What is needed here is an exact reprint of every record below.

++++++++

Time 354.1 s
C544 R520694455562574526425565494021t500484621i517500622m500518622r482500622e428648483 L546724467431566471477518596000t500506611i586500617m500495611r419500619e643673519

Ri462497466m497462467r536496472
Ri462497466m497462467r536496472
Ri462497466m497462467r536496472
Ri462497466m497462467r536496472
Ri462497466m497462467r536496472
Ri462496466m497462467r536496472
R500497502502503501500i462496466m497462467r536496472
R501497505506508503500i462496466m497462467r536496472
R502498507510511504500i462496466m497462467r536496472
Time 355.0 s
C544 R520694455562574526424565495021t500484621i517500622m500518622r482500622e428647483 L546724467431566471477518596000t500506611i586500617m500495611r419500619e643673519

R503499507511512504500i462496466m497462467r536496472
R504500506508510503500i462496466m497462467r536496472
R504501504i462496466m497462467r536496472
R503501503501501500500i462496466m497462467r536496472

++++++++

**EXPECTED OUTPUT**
Time 354.1 s
C544 R520694455562574526425565494021t500484621i517500622m500518622r482500622e428648483 L546724467431566471477518596000t500506611i586500617m500495611r419500619e643673519

Ri462497466m497462467r536496472
Ri462497466m497462467r536496472
Ri462497466m497462467r536496472
Ri462497466m497462467r536496472
Ri462497466m497462467r536496472
Ri462496466m497462467r536496472
R500497502502503501500i462496466m497462467r536496472
R501497505506508503500i462496466m497462467r536496472
R502498507510511504500i462496466m497462467r536496472
Time 355.0 s
C544 R520694455562574526424565495021t500484621i517500622m500518622r482500622e428647483 L546724467431566471477518596000t500506611i586500617m500495611r419500619e643673519

R503499507511512504500i462496466m497462467r536496472
R504500506508510503500i462496466m497462467r536496472
R504501504i462496466m497462467r536496472
R503501503501501500500i462496466m497462467r536496472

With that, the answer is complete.